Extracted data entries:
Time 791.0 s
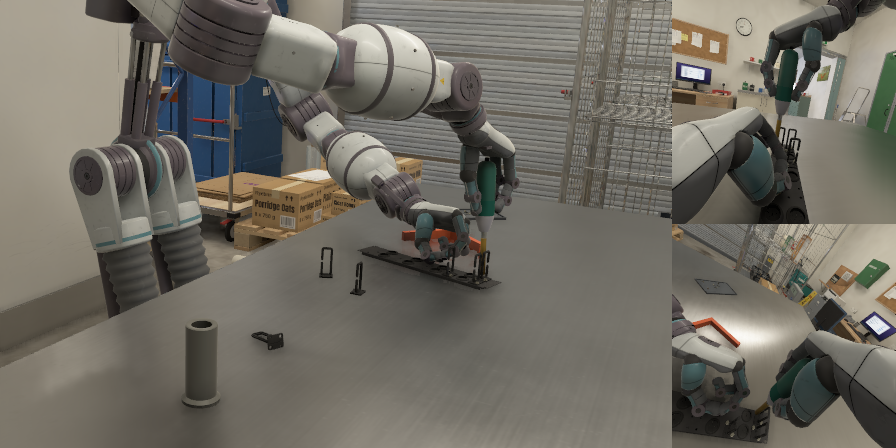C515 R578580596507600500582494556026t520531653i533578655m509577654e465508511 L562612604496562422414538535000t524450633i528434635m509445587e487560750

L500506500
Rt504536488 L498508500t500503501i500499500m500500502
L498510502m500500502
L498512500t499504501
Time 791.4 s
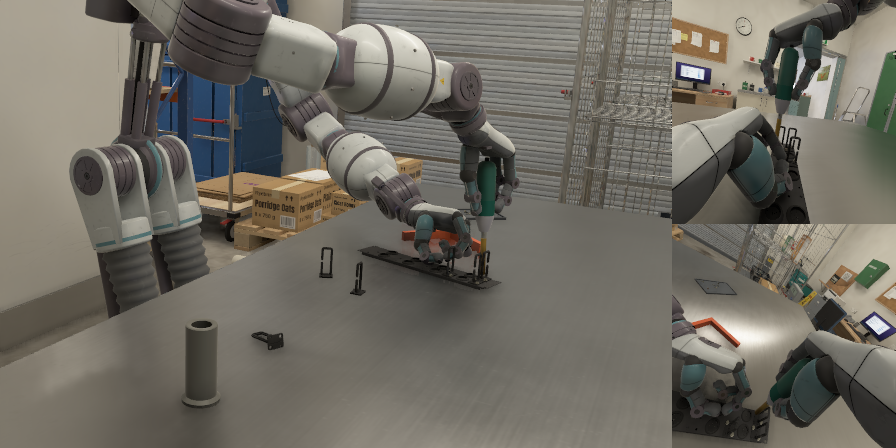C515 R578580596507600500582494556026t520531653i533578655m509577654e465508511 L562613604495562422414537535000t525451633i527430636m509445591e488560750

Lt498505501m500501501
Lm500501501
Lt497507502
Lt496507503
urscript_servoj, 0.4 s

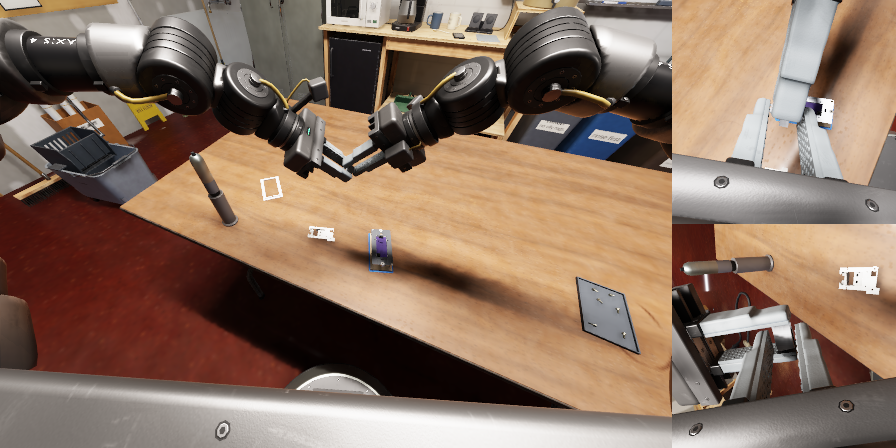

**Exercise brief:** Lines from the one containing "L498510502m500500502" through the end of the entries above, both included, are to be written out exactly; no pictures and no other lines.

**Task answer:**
L498510502m500500502
L498512500t499504501
Time 791.4 s
C515 R578580596507600500582494556026t520531653i533578655m509577654e465508511 L562613604495562422414537535000t525451633i527430636m509445591e488560750

Lt498505501m500501501
Lm500501501
Lt497507502
Lt496507503
urscript_servoj, 0.4 s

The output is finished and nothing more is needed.